- Born: 19 May 1961 (age 64) Dublin, Ireland
- Genres: Soundtrack, theatre, Irish traditional music, Celtic music, folk music, rock music
- Occupation: Composer
- Website: ronanhardiman.com

= Ronan Hardiman =

Ronan Hardiman (born 19 May 1961) is an Irish composer, famous for his soundtracks to Michael Flatley's dance shows Lord of the Dance, Feet of Flames and Celtic Tiger Live.

==Early life==
Hardiman was born in Dublin on 19 May 1961. His father was an Irish broadcasting executive. Hardiman listened to rock & roll and pop as a child. He has three sisters, including film director Neasa Hardiman and one brother, and they all play traditional musical instruments. He attended St. Kilian's German School and the Royal Academy of Music.

==Career==
In 1978, at the age of 17, Hardiman began working as a clerk at the Bank of Ireland, a position he held for 12 years. He occasionally performed in local bands. In 1990, he quit his job and then began composing material based on Irish traditions for radio and television. He wrote the theme music to the documentary My Riviera.

His TV work included commissions for the title music for RTÉ Irish National Television Network News, and the original score for the natural history series Waterways,

He also wrote music for commercials for Guinness and the Irish National Lottery. In motion pictures, Hardiman earned acclaim for his score to the 1996 feature My Friend Joe, which garnered the Crystal Bear for Best Children's Film at the Berlin Film Festival.

Also in 1996, Hardiman was contacted by Michael Flatley, who needed a soundtrack to his new show, Lord of the Dance, quickly. The show was an international hit.
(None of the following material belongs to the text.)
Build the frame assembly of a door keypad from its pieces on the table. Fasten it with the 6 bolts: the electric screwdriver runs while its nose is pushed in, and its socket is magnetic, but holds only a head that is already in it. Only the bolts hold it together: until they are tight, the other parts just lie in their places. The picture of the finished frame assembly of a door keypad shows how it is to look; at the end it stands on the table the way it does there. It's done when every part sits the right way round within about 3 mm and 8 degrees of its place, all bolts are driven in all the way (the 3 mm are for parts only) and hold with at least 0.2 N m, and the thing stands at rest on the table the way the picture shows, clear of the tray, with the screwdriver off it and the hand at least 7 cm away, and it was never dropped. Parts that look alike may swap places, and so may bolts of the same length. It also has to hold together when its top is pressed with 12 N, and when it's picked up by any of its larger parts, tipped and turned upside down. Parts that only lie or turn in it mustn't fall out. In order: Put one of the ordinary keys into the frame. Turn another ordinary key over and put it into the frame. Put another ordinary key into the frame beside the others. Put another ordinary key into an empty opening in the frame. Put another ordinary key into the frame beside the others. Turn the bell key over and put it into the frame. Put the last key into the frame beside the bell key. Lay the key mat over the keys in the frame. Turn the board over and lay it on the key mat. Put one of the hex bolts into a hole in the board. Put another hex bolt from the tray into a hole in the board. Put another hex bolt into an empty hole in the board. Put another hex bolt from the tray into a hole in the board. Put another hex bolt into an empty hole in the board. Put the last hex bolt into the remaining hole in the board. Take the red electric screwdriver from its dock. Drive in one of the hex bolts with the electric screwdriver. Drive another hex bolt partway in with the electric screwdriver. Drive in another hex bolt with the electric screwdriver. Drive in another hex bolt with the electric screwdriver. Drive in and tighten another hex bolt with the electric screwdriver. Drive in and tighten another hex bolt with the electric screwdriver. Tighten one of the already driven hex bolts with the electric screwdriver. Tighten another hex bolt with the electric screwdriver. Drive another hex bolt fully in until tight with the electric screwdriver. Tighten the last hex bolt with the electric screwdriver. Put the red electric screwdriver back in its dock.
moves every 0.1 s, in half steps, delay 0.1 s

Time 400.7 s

In 1997, Hardiman released his debut solo album, Solas, and a year later he resurfaced with Feet of Flames. His 2000 release, Anthem, blended the Celtic music sounds that he was famous for with more pop influences. The track "Ancient Lands" from Anthem was used by the 2002 Olympic men's figure skating champion, Alexei Yagudin, in his program "Overcome".

==Other work==
In 2016, Hardiman wrote Sunlight, along with Wayne Hector and Nicky Byrne. This was Byrne's entry for the Eurovision Song Contest 2016.

==Discography==
- 1993 - Celtic Classics 1
- 1996 - Celtic Classics 2
- 1996 - Ancient Lands - MCA
- 1996 - Lord of the Dance
- 1997 - Solas
- 1999 - Feet of Flames
- 2000 - Anthem
- 2006 - Celtic Tiger Live

==Personal life==
Ronan's sisters include the notable neurologist Orla Hardiman and the filmmaker Neasa Hardiman. Hardiman lives in Dublin, with his wife, Helen. The couple have a daughter and a son.